Noguchi's Endless Coupling is similarly conflicted. If sex in the city of tomorrow amounted to little more than the mechanical and efficient slotting together of so many parts, eroticism wouldn't be worth the fucking effort. Endless Coupling also registers that unsettling tendency, still with us today, perhaps more than ever, to see the machine as but another human form—as a commodity fetish; or alternatively, even simultaneously, as a psychosexual fetish object, blocking and perpetuating the specter of castration. Check out the protruding rod: Does it signal the termination of this redoubling, generative process? Or emphatically, alluringly, bring attention to its potential for endless combination? Is it all dick, or not dick enough?

Noguchi's The Gunas, a staged ensemble of similarly abstract anthropomorphic figures constructed from polished marble, is also bound together by protruding and penetrating appendages. But its references to archaic and "primitive" cultures quotes from other pages of Brancusi's oeuvre. For Brancusi, the figure of the primitive was an elastic concept that could include anything from ancient Egyptian statuary to Oceanic and African masks or even his own native Romanian folk-art tradition—anything that stood at remove from post-Renaissance, Western pictorial practices, anything that bespoke of the exotic. This was but another attempt to reaffirm Modernism's opposition to bourgeois society—its fixed standards for classical, academic sculpture, its Western empiricism.

Kelly also explored the idiomatic forms of this largely invented primitivism, but abandoned it after the mid-1950s as he began to excise from his work all representations of the human figure. More important for Kelly were Brancusi's elaborations of the "essence" that lay behind or within natural objects. It was the reductive simplicity of Brancusi's idealized forms that would attract Kelly to his sculpture. Kelly's lithographs and graphite drawings of plants and leaves—Briar (1963), String Bean Leaves I (1965-66) and Locust (1966) —are all renderings from the landscape, but so spare and reductive that the objects in the world that they are ostensibly "after" are transformed into abstractions with only the most attenuated relationship to their referents.

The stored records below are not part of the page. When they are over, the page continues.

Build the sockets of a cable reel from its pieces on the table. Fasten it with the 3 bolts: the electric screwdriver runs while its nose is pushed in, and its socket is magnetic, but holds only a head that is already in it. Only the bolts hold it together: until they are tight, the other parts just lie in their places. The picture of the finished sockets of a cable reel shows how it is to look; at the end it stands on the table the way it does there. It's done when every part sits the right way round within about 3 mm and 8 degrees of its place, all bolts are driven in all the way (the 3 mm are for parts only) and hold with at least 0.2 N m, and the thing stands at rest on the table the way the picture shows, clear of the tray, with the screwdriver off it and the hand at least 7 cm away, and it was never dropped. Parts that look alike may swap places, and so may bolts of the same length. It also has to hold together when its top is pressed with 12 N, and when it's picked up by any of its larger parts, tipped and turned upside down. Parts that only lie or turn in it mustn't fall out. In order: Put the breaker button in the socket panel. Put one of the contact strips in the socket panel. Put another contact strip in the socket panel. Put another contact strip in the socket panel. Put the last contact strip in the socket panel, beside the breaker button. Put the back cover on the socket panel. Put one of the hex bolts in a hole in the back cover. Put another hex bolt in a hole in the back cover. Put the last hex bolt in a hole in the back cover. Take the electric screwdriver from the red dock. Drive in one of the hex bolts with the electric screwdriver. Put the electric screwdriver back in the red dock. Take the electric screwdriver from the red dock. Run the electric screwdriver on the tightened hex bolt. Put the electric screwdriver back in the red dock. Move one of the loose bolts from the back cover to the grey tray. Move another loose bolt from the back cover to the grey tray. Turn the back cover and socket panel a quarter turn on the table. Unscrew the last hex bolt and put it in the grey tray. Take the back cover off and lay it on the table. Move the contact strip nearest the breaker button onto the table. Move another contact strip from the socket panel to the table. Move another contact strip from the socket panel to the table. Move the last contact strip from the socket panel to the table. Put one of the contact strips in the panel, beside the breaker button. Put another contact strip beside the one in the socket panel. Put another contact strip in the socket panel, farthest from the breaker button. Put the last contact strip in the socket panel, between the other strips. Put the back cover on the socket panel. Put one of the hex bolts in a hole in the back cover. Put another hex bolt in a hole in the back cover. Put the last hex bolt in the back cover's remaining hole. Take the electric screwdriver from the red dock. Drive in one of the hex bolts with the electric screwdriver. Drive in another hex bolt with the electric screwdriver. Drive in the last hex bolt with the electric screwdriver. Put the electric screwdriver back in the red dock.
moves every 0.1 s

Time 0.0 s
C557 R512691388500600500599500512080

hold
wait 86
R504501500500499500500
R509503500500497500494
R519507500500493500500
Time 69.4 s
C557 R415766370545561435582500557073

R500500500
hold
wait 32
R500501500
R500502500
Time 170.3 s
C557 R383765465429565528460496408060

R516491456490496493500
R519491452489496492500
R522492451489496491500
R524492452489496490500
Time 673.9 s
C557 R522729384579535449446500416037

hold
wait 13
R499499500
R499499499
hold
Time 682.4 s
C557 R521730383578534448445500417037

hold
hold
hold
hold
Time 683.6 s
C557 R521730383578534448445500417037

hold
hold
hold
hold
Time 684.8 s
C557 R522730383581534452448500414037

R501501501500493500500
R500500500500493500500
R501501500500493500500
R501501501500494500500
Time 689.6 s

Brancusi once famously remarked (with perfect Modernist hubris) that "simplicity is complexity resolved." If we can still take such a pronouncement seriously, it's well-illustrated in Kelly's drawings. His lines are fast and certain; "de-skilled" as they are, or perhaps because they have the look and feel of surrealist automatic drawings or the marks of children, they are strangely evocative. Here, you'll catch influences other than Brancusi—Jean Arp, most of all.